An oDL Download meets the following criteria:

  • It's an HTTP GET request
  • The IP Address is not on the blacklist
  • The User Agent is not on the blacklist
  • It can't be a streaming request for the first 2 bytes (i.e. Range: bytes=0-1)
  • The User Agent/IP combination counts once per day (i.e. fixed 24 hour period starting at midnight UTC)

That's it. It's intentionally simple to reduce confusion for all involved.

Dealing with bots

Podcasts get many downloads from bots, servers, and things that just aren't human. We need to avoid counting these, but if everyone maintains their own blacklist, they can't count the same way.

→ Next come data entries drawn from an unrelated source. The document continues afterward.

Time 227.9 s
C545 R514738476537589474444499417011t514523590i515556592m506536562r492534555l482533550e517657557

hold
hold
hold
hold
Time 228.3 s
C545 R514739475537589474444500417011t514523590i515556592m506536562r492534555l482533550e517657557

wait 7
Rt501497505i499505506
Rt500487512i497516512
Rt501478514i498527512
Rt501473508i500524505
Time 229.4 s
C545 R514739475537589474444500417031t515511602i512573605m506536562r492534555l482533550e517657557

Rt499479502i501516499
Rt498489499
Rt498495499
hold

oDL uses common, publicly available lists to decide which User Agents and IP Addresses should be blacklisted:

Out of Scope.

oDL focuses on accuracy in cross provider download numbers. Analytics Prefixes and hosting providers have access to different sets of data, so we take the intersection of this information. All counts are based on these seven data points:

  • IP Address
  • User Agent
  • HTTP Method
  • Timestamp
  • Episode Identifier (ID/Enclosure URL)
  • Byte Range Start
  • Byte Range End

oDL does not take into account bytes coming off the server or even percentage of episode streamed. These numbers tend to conflate listening behavior with downloads and only podcast players can reliably report listening behavior.

Our goal is to simply weed out requests that did not make a good faith effort to put an audio file on a podcast player.

Isn't this just IAB v2.0?

No, similar goals, but different tactics.

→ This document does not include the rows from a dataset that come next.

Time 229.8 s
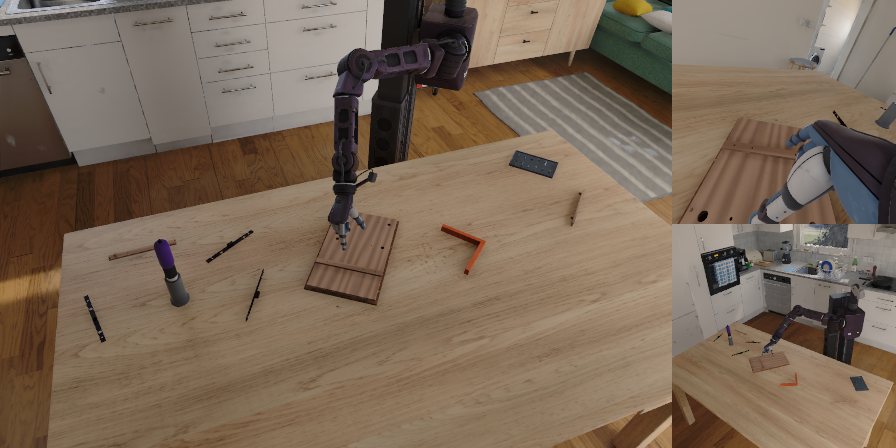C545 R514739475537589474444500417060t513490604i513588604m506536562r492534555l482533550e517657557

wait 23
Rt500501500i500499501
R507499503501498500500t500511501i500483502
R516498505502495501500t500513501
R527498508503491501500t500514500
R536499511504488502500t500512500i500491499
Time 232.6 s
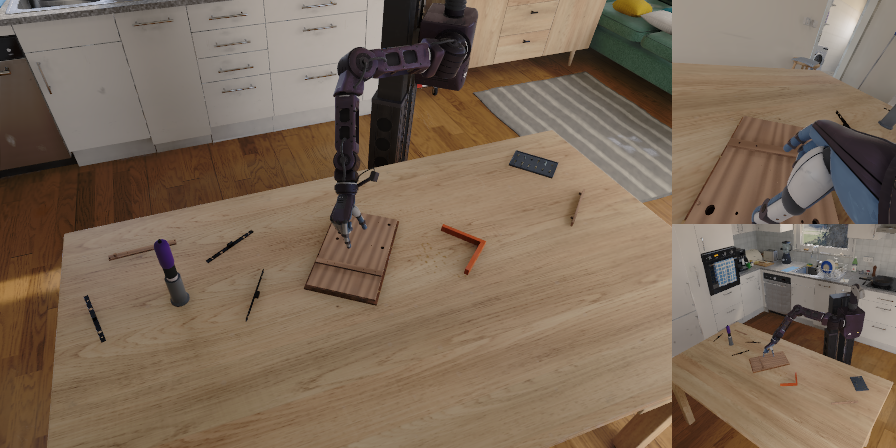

The IAB v2.0 spec is great, but it relies on wording around "Best Practices." We believe that a spec shouldn't have best practices. Two hosting providers, both who are IAB v2.0 certified could have up to a 10% difference in download counts. This creates confusion for publishers, podcasters and advertisers alike as who's number is "correct".

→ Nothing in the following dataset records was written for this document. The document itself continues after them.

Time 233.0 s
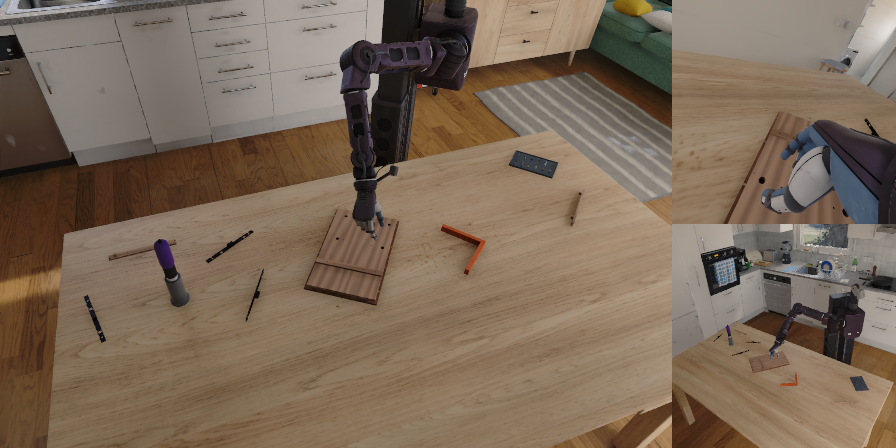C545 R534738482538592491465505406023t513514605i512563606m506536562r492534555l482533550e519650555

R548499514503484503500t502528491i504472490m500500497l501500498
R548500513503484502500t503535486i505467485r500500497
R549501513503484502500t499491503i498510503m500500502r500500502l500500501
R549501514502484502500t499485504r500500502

IAB v2.0 is also expensive. It's up to $45k for a hosting provider to become certified. Competition is important, and this hurdle creates an undue burden on smaller companies.

oDL takes a transparent, open source approach. By using common blacklists of IPs and User Agents we make the industry as a whole more accurate.

oDL and IAB v2.0 are not mutually exclusive. A provider may decide to do both.

Advanced Analytics

Many hosting providers offer advanced analytics and we are all about it. oDL is not meant to reduce innovation in the podcast analytics space. Simplecast is fingerprinting downloads, backtracks has its thing going on and many others have interesting ideas of how to use download data.

Advanced analytics methodologies are not consistent across hosting providers. Some providers will use a whitelist to allow more downloads from IPs with many users or use shorter attribution windows. These methods, while taken in good faith, inflate download numbers against providers that take a stricter approach.

Ad-supported podcasters can make more or less money depending on which hosting provider they choose.

Our hope is that an oDL number sits beside the advanced analytics number and may be higher or lower, but the podcaster knows that it is consistent with their peers.

I'm a Hosting Provider and I want to support oDL.

oDL is a self-certifying spec, meaning that there is no formal process to become certified. The only requirement is that you let podcasters download their raw logs in the odl.avro format.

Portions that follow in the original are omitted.